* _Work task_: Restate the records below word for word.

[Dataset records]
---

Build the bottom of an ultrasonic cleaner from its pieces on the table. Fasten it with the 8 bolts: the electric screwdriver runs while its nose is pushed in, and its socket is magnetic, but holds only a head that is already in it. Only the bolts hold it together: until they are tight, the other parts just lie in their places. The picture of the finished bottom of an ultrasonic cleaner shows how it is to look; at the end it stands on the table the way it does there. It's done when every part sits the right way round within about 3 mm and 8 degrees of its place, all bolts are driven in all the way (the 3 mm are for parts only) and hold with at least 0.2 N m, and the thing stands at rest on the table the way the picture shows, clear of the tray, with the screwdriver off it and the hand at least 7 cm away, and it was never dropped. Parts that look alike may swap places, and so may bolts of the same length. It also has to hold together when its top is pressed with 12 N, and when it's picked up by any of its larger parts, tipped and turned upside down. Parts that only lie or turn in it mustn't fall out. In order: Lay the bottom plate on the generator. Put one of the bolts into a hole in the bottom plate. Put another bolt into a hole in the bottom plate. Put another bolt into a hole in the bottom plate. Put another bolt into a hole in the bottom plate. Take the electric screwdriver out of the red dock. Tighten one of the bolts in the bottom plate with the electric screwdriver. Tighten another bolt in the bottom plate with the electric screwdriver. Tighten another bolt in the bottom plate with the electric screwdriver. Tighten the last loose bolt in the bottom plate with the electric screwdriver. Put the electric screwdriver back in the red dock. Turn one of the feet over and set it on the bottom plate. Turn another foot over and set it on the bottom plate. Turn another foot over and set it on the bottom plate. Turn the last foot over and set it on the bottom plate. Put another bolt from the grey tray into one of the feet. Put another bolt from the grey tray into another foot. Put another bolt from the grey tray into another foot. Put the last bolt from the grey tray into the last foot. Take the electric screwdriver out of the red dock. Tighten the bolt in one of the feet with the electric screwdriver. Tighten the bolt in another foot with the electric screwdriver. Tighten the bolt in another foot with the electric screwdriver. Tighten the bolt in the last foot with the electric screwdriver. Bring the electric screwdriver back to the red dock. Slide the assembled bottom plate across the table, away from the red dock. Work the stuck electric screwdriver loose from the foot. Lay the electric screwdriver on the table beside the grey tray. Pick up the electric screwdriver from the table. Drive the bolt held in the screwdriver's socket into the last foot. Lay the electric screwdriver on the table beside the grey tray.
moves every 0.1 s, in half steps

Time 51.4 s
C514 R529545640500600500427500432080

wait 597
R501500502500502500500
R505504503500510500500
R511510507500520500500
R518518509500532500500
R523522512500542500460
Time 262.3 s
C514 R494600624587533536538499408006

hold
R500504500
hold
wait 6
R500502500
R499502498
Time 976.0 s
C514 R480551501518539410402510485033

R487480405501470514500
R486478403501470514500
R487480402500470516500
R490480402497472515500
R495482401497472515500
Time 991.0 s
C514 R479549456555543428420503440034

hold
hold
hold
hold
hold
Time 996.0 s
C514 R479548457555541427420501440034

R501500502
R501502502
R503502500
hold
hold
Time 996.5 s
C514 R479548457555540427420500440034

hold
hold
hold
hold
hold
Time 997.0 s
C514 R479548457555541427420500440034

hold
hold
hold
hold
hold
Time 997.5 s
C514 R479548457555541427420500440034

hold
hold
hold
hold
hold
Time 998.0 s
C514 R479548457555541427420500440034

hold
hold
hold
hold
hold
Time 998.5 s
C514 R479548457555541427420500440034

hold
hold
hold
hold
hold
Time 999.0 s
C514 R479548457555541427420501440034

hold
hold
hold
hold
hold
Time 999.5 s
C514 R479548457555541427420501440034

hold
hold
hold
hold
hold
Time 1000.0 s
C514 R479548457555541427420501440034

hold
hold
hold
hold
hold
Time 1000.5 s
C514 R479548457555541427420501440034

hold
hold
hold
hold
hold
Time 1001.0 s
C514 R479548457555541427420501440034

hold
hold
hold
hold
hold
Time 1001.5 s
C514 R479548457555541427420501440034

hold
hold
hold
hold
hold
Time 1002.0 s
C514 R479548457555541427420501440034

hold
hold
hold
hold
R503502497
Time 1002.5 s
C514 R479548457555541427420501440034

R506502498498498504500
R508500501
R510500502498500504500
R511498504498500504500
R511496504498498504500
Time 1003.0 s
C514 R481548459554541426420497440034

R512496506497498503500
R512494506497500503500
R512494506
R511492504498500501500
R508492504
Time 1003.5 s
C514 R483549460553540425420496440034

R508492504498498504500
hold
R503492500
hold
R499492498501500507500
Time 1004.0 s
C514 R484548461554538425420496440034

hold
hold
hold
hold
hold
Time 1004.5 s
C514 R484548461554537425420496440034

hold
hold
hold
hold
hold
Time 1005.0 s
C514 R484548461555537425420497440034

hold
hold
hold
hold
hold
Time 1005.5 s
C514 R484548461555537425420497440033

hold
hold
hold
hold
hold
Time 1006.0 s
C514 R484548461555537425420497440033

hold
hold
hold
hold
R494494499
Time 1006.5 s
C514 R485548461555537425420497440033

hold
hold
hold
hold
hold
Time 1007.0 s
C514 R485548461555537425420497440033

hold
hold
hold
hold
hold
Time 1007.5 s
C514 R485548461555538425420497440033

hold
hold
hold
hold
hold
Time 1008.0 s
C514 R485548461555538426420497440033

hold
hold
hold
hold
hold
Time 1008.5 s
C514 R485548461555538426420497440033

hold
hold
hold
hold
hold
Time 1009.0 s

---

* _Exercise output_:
Build the bottom of an ultrasonic cleaner from its pieces on the table. Fasten it with the 8 bolts: the electric screwdriver runs while its nose is pushed in, and its socket is magnetic, but holds only a head that is already in it. Only the bolts hold it together: until they are tight, the other parts just lie in their places. The picture of the finished bottom of an ultrasonic cleaner shows how it is to look; at the end it stands on the table the way it does there. It's done when every part sits the right way round within about 3 mm and 8 degrees of its place, all bolts are driven in all the way (the 3 mm are for parts only) and hold with at least 0.2 N m, and the thing stands at rest on the table the way the picture shows, clear of the tray, with the screwdriver off it and the hand at least 7 cm away, and it was never dropped. Parts that look alike may swap places, and so may bolts of the same length. It also has to hold together when its top is pressed with 12 N, and when it's picked up by any of its larger parts, tipped and turned upside down. Parts that only lie or turn in it mustn't fall out. In order: Lay the bottom plate on the generator. Put one of the bolts into a hole in the bottom plate. Put another bolt into a hole in the bottom plate. Put another bolt into a hole in the bottom plate. Put another bolt into a hole in the bottom plate. Take the electric screwdriver out of the red dock. Tighten one of the bolts in the bottom plate with the electric screwdriver. Tighten another bolt in the bottom plate with the electric screwdriver. Tighten another bolt in the bottom plate with the electric screwdriver. Tighten the last loose bolt in the bottom plate with the electric screwdriver. Put the electric screwdriver back in the red dock. Turn one of the feet over and set it on the bottom plate. Turn another foot over and set it on the bottom plate. Turn another foot over and set it on the bottom plate. Turn the last foot over and set it on the bottom plate. Put another bolt from the grey tray into one of the feet. Put another bolt from the grey tray into another foot. Put another bolt from the grey tray into another foot. Put the last bolt from the grey tray into the last foot. Take the electric screwdriver out of the red dock. Tighten the bolt in one of the feet with the electric screwdriver. Tighten the bolt in another foot with the electric screwdriver. Tighten the bolt in another foot with the electric screwdriver. Tighten the bolt in the last foot with the electric screwdriver. Bring the electric screwdriver back to the red dock. Slide the assembled bottom plate across the table, away from the red dock. Work the stuck electric screwdriver loose from the foot. Lay the electric screwdriver on the table beside the grey tray. Pick up the electric screwdriver from the table. Drive the bolt held in the screwdriver's socket into the last foot. Lay the electric screwdriver on the table beside the grey tray.
moves every 0.1 s, in half steps

Time 51.4 s
C514 R529545640500600500427500432080

wait 597
R501500502500502500500
R505504503500510500500
R511510507500520500500
R518518509500532500500
R523522512500542500460
Time 262.3 s
C514 R494600624587533536538499408006

hold
R500504500
hold
wait 6
R500502500
R499502498
Time 976.0 s
C514 R480551501518539410402510485033

R487480405501470514500
R486478403501470514500
R487480402500470516500
R490480402497472515500
R495482401497472515500
Time 991.0 s
C514 R479549456555543428420503440034

hold
hold
hold
hold
hold
Time 996.0 s
C514 R479548457555541427420501440034

R501500502
R501502502
R503502500
hold
hold
Time 996.5 s
C514 R479548457555540427420500440034

hold
hold
hold
hold
hold
Time 997.0 s
C514 R479548457555541427420500440034

hold
hold
hold
hold
hold
Time 997.5 s
C514 R479548457555541427420500440034

hold
hold
hold
hold
hold
Time 998.0 s
C514 R479548457555541427420500440034

hold
hold
hold
hold
hold
Time 998.5 s
C514 R479548457555541427420500440034

hold
hold
hold
hold
hold
Time 999.0 s
C514 R479548457555541427420501440034

hold
hold
hold
hold
hold
Time 999.5 s
C514 R479548457555541427420501440034

hold
hold
hold
hold
hold
Time 1000.0 s
C514 R479548457555541427420501440034

hold
hold
hold
hold
hold
Time 1000.5 s
C514 R479548457555541427420501440034

hold
hold
hold
hold
hold
Time 1001.0 s
C514 R479548457555541427420501440034

hold
hold
hold
hold
hold
Time 1001.5 s
C514 R479548457555541427420501440034

hold
hold
hold
hold
hold
Time 1002.0 s
C514 R479548457555541427420501440034

hold
hold
hold
hold
R503502497
Time 1002.5 s
C514 R479548457555541427420501440034

R506502498498498504500
R508500501
R510500502498500504500
R511498504498500504500
R511496504498498504500
Time 1003.0 s
C514 R481548459554541426420497440034

R512496506497498503500
R512494506497500503500
R512494506
R511492504498500501500
R508492504
Time 1003.5 s
C514 R483549460553540425420496440034

R508492504498498504500
hold
R503492500
hold
R499492498501500507500
Time 1004.0 s
C514 R484548461554538425420496440034

hold
hold
hold
hold
hold
Time 1004.5 s
C514 R484548461554537425420496440034

hold
hold
hold
hold
hold
Time 1005.0 s
C514 R484548461555537425420497440034

hold
hold
hold
hold
hold
Time 1005.5 s
C514 R484548461555537425420497440033

hold
hold
hold
hold
hold
Time 1006.0 s
C514 R484548461555537425420497440033

hold
hold
hold
hold
R494494499
Time 1006.5 s
C514 R485548461555537425420497440033

hold
hold
hold
hold
hold
Time 1007.0 s
C514 R485548461555537425420497440033

hold
hold
hold
hold
hold
Time 1007.5 s
C514 R485548461555538425420497440033

hold
hold
hold
hold
hold
Time 1008.0 s
C514 R485548461555538426420497440033

hold
hold
hold
hold
hold
Time 1008.5 s
C514 R485548461555538426420497440033

hold
hold
hold
hold
hold
Time 1009.0 s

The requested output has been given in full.